Five big bets on the future of digital (acquisition) marketing

Five big bets on the future of digital (acquisition) marketing

With globalisation at an all time high, you can go to the far reaches of the globe and still stumble across a McDonald’s, Subway, Zara, and Vodafone. 

We can get from one side of the earth to the other without too much fuss, yet there are still big differences in the stage of development of different countries’ digital marketing industries.

Cutting through the contrived complexity that often surrounds digital marketing, there are five key developments that should be on every marketer’s mind, these are by no means exhaustive but will help deliver tangible results, positive ROI and ultimately client satisfaction.

Get plugged into an exchange

Real time bidding (RTB) display is growing quickly – with two key benefits; it applies impression by impression bidding, thereby effectively applying search precision to display ads, for the first time display can truly compete with search. The other industry it steals from is banking, using exchanges to trade media, thereby opening up huge tracts of inventory for advertisers, smart targeting and retargeting meaning users are more likely to purchase. Google and Facebook have their own exchanges, smart digital agencies building trading desks. With small overall percentages now, growth is continuing swiftly. Get close to this stuff; in 10 years all media will be bought in this way so watch this space. 

Facebook – massive engagement, will ad revenue catch up with time spent?

Facebook's revenue growth is impressive as is the amount of time people spend on the platform, especially on mobile devices. Finally the ads are getting smarter, take a look down the right hand side of your feed, at least half will be relevant to you. It will never be Google, but it's a smart addition to the digital mix and offers an alternative when struggling with CPAs in search. 

Device differentiation is a temporary state of mind

Is a 7" Galaxy Note a tablet or a phone? The lines are blurred across devices. User behaviour is synchronising across tablet and desktop, Google no longer differentiates the two when it comes to Adwords. While a true mobile user journey still differs from desktop, it's important for business to cater for each device. Think responsive design when it comes to building sites, it'll cost a bit more but accommodating for users on all machines will pay off in the long run. Volume of searches from mobile/tablet has leapt from 10 to near 50% in three years, it's only going to continue in that way. Subsequently, don’t restrict your market to only desktops – you may lose them. 

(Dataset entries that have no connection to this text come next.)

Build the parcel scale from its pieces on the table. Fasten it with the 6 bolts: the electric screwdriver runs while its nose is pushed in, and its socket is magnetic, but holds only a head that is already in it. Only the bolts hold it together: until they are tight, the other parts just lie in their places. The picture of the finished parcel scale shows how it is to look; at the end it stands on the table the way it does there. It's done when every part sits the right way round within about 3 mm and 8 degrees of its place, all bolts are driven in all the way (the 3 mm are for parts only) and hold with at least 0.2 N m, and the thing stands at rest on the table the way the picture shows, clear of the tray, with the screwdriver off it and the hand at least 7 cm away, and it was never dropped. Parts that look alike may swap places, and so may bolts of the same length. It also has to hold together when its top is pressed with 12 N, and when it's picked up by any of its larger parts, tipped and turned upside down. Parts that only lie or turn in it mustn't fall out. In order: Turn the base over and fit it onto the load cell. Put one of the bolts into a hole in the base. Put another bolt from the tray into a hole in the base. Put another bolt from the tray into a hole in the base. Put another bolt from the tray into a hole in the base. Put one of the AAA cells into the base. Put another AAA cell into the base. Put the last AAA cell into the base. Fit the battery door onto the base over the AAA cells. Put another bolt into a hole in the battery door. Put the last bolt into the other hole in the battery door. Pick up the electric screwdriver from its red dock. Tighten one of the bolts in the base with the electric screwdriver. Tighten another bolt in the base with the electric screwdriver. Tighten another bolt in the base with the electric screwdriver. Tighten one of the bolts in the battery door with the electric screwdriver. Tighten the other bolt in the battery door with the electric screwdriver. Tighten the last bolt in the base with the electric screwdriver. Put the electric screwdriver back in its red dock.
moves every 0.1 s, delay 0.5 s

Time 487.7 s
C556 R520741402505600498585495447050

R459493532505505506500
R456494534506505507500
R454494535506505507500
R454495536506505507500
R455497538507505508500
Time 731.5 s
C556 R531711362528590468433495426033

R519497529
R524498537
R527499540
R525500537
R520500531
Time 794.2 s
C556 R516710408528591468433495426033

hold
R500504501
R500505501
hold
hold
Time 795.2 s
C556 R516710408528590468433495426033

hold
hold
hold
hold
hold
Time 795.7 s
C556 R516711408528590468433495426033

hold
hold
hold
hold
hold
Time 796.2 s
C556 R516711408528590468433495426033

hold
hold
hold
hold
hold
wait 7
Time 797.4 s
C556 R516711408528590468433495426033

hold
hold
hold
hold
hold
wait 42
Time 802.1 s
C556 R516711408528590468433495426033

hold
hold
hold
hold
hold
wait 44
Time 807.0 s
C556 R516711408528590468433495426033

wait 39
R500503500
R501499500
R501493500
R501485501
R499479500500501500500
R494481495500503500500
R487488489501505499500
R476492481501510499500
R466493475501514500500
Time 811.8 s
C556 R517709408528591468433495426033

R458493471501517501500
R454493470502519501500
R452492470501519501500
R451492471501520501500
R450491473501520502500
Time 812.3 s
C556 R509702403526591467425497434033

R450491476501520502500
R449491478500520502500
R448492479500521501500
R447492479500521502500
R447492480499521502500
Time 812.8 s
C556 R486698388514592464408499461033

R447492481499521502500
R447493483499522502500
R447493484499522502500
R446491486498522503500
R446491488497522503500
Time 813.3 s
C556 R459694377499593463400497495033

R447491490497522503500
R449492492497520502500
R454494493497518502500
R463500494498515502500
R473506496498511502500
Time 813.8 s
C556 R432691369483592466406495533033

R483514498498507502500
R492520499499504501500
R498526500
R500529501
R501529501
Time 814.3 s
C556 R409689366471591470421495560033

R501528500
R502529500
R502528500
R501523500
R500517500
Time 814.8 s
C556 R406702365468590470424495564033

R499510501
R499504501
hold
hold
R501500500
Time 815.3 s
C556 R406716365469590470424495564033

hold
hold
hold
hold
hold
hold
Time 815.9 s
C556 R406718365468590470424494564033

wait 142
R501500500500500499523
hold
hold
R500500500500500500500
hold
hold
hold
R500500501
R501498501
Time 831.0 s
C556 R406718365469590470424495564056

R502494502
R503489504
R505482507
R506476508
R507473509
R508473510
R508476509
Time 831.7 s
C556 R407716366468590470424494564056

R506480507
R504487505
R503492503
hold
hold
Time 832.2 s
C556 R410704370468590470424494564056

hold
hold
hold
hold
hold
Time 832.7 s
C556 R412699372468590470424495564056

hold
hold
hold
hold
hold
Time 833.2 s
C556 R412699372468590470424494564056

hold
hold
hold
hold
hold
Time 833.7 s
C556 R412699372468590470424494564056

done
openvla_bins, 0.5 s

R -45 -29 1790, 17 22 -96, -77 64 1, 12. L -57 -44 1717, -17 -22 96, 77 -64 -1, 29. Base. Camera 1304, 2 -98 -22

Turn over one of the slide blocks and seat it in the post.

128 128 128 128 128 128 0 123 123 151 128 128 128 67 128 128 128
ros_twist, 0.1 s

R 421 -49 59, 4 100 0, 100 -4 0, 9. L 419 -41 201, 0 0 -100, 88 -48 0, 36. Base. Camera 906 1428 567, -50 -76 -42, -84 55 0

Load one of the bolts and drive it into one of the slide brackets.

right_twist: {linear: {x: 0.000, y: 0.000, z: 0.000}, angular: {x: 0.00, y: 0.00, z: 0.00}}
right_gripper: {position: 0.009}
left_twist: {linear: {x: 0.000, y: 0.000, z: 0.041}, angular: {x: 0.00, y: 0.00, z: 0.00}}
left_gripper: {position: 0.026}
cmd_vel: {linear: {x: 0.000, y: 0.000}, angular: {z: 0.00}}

Link building is dead – long live link building 

Content is king. Google hates SEO – whether they are slapping penalties on those who they believe to have infringed their linking rules or they're pushing everything natural below the home page. So we should stop trying to get sites to link back from us? Absolutely not. Links are still the number one factor when it comes to Google ranking a site in natural search. What's required is content, good quality fresh relevant content on your site, on other sites and on social channels. Keep linking content back, but put the user at the heart off everything you do. Make the content interesting, sticky and shareable and you'll reap rewards. 

Can Google hold off pretenders to the CPC crown?

Never underestimate the might of Google and particularly Adwords. Since Larry Page took over as CEO a couple of years ago they've raised what was a pretty high bar even further in terms of innovation. While those around them continue to define their proposition, Google’s armoury gets more powerful. Quite literally dozens of new product developments are released every month, recently from a massive enhanced campaign switch over at the turn of the year, to image ads to making product listing ads paid products. Most impressively though, responding to advertisers finding core generic terms prohibitively expensive, they've started adding user segments.

Demographics and returning users is now key, allowing advertisers to control how much they pay to appear against different types of users. Bid more for the ones they want, don't bother with the ones they don't. It's really no wonder their share price recently went flying past $1000.

Frightening? Maybe. Important? Most certainly. Make the most of it. 

Luke Smith is founder of search marketing agency Croud.